At the end of August Marx, on a visit to Vienna, spoke before the
Democratic Association there, and seems to have expressed an opinion about
the Austrian situation that he had not yet applied to Germany. "Herr Marx,"
said the Viennese press report, "opined it made no difference who was
Minister, for now here too--as in Paris--it was a question of the struggle
between the bourgeoisie and the proletariat."
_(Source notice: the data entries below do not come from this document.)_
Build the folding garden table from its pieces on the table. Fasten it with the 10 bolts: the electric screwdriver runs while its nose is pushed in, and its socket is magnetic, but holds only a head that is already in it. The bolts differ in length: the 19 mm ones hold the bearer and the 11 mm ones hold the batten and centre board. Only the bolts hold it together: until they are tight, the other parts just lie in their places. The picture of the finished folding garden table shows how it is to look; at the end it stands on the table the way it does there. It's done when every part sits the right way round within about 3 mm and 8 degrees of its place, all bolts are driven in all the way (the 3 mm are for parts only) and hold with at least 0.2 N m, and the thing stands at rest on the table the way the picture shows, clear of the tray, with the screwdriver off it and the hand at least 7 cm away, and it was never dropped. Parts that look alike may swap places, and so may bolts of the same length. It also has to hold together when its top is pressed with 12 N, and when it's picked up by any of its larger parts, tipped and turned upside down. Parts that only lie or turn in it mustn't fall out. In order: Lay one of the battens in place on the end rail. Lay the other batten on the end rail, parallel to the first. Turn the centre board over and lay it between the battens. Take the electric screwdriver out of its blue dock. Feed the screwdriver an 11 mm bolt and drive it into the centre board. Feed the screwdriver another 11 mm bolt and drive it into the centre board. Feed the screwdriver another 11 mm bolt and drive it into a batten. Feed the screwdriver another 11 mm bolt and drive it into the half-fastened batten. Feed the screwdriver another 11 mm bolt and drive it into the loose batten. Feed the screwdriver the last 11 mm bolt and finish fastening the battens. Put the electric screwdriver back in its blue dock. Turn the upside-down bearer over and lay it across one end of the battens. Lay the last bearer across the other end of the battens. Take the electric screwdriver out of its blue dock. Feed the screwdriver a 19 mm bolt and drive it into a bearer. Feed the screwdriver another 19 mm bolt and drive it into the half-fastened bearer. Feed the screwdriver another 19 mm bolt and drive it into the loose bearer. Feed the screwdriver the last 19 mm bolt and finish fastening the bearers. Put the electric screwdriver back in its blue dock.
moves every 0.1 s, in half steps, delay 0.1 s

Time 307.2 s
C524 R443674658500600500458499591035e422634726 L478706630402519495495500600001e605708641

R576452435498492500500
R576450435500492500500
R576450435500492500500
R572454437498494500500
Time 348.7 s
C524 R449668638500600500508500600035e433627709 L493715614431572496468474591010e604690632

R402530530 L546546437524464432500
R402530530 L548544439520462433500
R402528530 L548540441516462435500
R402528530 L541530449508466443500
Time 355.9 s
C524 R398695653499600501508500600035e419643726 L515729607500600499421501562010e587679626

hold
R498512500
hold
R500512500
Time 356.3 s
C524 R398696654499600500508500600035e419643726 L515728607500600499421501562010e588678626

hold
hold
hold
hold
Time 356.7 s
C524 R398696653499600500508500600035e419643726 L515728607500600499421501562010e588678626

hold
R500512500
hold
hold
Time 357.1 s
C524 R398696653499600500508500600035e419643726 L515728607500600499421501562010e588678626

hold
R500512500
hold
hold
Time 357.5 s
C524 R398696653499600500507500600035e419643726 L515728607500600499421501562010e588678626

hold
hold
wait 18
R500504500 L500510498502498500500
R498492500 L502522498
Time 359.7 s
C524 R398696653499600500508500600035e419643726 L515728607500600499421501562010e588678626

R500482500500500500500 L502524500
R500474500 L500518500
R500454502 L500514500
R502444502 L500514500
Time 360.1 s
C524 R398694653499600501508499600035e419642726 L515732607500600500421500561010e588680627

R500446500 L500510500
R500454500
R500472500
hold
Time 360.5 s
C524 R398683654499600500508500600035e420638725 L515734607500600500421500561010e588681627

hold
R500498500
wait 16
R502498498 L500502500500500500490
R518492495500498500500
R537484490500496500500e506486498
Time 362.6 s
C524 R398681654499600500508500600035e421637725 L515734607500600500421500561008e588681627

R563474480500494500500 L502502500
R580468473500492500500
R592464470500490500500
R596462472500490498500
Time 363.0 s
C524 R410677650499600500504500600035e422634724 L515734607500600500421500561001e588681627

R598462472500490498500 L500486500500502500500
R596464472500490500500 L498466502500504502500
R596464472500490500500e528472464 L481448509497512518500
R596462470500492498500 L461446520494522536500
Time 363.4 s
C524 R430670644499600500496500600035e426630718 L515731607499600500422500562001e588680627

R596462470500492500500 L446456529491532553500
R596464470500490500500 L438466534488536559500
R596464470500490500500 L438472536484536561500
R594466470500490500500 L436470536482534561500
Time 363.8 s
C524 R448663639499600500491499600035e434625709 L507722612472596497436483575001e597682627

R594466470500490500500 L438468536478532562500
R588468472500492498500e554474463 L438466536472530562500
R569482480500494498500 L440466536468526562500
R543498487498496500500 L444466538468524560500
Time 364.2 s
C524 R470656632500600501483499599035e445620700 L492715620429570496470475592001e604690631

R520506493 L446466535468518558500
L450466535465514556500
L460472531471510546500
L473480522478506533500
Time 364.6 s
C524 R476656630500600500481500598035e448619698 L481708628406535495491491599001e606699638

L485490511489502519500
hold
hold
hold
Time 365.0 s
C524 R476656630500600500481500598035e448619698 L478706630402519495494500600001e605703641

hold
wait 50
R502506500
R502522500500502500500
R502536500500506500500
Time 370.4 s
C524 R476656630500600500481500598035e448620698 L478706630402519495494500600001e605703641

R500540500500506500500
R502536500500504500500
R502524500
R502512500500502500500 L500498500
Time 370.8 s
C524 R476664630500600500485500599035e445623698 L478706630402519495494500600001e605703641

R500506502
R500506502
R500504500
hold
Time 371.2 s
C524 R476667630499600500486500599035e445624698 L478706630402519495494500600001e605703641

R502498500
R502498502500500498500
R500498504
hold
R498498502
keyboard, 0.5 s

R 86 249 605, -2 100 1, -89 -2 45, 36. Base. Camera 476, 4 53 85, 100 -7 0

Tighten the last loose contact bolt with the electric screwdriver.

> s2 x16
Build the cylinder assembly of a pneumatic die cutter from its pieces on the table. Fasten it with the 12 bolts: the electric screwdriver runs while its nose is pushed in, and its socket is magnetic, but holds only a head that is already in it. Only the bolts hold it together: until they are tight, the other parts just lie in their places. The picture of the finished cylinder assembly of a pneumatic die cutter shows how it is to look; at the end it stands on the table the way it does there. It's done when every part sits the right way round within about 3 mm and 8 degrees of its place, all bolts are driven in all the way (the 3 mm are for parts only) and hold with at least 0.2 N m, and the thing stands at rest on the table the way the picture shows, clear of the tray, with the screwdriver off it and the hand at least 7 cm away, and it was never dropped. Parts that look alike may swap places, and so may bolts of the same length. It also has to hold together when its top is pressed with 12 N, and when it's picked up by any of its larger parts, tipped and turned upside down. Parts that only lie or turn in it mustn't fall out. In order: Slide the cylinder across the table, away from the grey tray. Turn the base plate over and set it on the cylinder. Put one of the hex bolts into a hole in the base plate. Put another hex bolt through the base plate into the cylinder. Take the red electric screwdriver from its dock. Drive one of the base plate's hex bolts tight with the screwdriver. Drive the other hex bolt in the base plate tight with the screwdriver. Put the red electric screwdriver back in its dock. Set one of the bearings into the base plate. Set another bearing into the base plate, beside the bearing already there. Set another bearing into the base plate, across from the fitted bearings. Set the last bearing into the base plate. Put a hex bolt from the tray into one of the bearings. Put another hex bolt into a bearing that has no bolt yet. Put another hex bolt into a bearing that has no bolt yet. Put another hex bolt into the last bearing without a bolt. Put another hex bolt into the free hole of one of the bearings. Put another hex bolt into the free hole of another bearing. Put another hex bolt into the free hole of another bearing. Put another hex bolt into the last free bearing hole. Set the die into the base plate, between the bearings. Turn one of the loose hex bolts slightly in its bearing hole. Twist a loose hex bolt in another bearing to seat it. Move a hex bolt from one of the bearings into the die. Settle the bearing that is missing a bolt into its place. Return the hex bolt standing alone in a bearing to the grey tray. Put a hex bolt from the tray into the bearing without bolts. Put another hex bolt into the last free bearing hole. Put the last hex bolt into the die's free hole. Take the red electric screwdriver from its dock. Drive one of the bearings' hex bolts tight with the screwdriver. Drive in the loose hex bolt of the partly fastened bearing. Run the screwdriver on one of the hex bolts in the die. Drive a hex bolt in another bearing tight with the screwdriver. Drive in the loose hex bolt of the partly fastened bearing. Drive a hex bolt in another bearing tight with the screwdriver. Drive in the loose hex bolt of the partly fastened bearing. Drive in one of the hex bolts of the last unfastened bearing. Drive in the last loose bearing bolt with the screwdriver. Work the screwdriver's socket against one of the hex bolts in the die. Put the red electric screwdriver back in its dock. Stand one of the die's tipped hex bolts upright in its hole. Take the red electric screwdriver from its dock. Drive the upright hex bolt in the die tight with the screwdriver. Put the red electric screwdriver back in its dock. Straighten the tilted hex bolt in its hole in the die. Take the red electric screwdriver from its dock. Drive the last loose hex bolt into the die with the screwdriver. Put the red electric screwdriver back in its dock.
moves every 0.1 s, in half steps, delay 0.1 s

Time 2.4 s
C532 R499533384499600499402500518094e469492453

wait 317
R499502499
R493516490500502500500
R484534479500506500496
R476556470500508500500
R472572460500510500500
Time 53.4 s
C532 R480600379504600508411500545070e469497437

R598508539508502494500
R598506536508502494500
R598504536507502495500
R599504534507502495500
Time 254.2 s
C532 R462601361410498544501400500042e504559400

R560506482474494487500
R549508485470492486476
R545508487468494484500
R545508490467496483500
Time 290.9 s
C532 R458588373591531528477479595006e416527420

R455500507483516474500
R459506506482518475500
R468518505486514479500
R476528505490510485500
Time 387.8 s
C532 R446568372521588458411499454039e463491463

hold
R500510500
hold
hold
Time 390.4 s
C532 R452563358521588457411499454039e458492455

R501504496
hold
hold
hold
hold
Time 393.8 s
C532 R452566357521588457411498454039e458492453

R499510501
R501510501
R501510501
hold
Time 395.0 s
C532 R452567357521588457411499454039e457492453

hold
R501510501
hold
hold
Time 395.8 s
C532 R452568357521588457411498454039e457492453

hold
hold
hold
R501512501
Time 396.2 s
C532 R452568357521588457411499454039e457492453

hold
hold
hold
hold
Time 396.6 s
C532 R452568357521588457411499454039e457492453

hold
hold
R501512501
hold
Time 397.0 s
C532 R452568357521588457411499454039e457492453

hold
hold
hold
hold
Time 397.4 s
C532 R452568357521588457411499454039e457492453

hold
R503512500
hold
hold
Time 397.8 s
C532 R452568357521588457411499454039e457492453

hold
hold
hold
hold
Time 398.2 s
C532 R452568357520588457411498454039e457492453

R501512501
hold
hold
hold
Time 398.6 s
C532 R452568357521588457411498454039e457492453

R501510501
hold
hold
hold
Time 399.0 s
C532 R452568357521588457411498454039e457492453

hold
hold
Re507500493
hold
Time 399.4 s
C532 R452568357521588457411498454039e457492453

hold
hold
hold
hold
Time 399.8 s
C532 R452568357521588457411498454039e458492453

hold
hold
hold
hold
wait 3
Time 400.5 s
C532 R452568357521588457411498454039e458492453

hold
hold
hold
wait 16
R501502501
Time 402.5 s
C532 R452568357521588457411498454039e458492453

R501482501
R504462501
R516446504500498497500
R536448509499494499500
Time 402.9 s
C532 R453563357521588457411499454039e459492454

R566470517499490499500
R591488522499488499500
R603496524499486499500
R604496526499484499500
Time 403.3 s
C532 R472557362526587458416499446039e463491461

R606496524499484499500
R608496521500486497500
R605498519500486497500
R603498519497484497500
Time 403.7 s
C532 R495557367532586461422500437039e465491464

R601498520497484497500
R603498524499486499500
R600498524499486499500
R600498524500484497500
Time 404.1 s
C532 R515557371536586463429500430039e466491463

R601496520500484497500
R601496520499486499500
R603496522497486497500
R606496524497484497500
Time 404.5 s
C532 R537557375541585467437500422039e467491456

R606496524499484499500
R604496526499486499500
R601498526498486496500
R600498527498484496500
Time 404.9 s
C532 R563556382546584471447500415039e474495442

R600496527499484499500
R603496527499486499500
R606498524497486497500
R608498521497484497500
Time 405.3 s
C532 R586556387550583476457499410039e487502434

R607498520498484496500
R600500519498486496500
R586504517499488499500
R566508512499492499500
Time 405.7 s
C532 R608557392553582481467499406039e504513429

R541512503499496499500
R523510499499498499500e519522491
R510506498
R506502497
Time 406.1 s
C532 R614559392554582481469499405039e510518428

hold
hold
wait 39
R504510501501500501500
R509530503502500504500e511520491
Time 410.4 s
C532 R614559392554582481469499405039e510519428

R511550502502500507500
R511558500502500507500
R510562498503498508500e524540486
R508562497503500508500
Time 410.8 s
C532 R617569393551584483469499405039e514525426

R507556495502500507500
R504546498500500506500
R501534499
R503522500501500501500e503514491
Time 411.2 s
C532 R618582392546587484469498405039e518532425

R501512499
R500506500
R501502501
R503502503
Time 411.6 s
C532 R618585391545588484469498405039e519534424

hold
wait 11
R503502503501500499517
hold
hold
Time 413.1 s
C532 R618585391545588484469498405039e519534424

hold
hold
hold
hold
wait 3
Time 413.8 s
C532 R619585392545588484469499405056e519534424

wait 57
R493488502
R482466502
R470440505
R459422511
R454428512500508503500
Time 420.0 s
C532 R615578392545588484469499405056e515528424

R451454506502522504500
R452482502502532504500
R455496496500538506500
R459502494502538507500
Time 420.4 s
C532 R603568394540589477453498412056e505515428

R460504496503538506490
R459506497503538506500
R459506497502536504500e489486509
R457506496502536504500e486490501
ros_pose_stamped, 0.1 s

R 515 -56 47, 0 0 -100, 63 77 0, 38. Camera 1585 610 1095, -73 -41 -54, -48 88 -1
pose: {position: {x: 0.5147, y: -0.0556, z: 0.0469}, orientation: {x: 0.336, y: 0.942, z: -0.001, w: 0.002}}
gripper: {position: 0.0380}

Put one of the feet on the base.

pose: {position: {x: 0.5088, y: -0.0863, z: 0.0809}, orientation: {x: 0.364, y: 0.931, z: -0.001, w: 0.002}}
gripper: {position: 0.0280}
By December the pattern was clear enough for the publication of Marx's
major programmatic article, "The Bourgeoisie and the Counterrevolution,"
which (as we have seen) indicted the bourgeoisie for going over to the
counterrevolution. It contains the most powerful flagellation yet of the
bourgeoisie's incapacity. A key passage, from the second part, is a good
example of Marx's "thunderer" style as well as of the political
interpretation he is developing:

"The German bourgeoisie had developed so sluggishly, cravenly and slowly
that at the moment when it menacingly confronted feudalism and absolutism,
it saw itself menacingly faced by the proletariat and by all sections of
the citizenry [Burgertum, burghers; not bourgeois] whose interests and
ideas were related to the proletariat. And it not only saw a class behind
it but all of Europe hostilely arrayed before it. The Prussian bourgeoisie
was not, as the French bourgeoisie of 1789 had been, the class that
represented the whole of modern society vis-a-vis the representatives of
the old society, the monarchy and the aristocracy. It had sunk down to a
kind of social estate just as clearly distinct from the Crown as from the
people, eager for opposition to both, irresolute before either taken
individually, because it always saw both of them either before or behind;
inclined from the outset to betray the people and to compromise with the
crowned representative of the old society, because it itself already
belonged to the old society; representing not the interests of a new
society against an old one but newly revived interests inside an
obsolescent society; at the helm of the revolution not because the people
stood behind it but because the people pushed it on before; in the van not
because it represented the initiative of a new era of society but only the
rancor of an old one; a stratum that had not broken through under the old
state but which now was heaved up to the surface of the new state by an
earthquake; without faith in itself, without faith in the people, grumbling
at those above, trembling at those below, egoistic toward both sides and
conscious of its egoism, revolutionary vis-a-vis the conservatives,
conservative vis-a-vis the revolutionaries, distrustful of its own
catchwords, given to phrases instead of ideas, intimidated by the
international storm, exploiting the international storm;--no energy in any
direction, plagiarism in all directions; common because it was not
original, original in its commonness--haggling over its own aspirations,
without initiative, without faith in itself, without faith in the people,
without a world-historical mission--a damned old codger who found himself
condemned to lead and mislead the first youthful currents of a sturdy
people into the channels of his own senile interests;--sans eyes, sans
ears, sans teeth, sans everything--in such wise did the Prussian
bourgeoisie find itself at the helm of the Prussian state after the March
revolution."

It would seem that after all this strong language Marx was writing the
liberal bourgeoisie off as any kind of revolutionary force.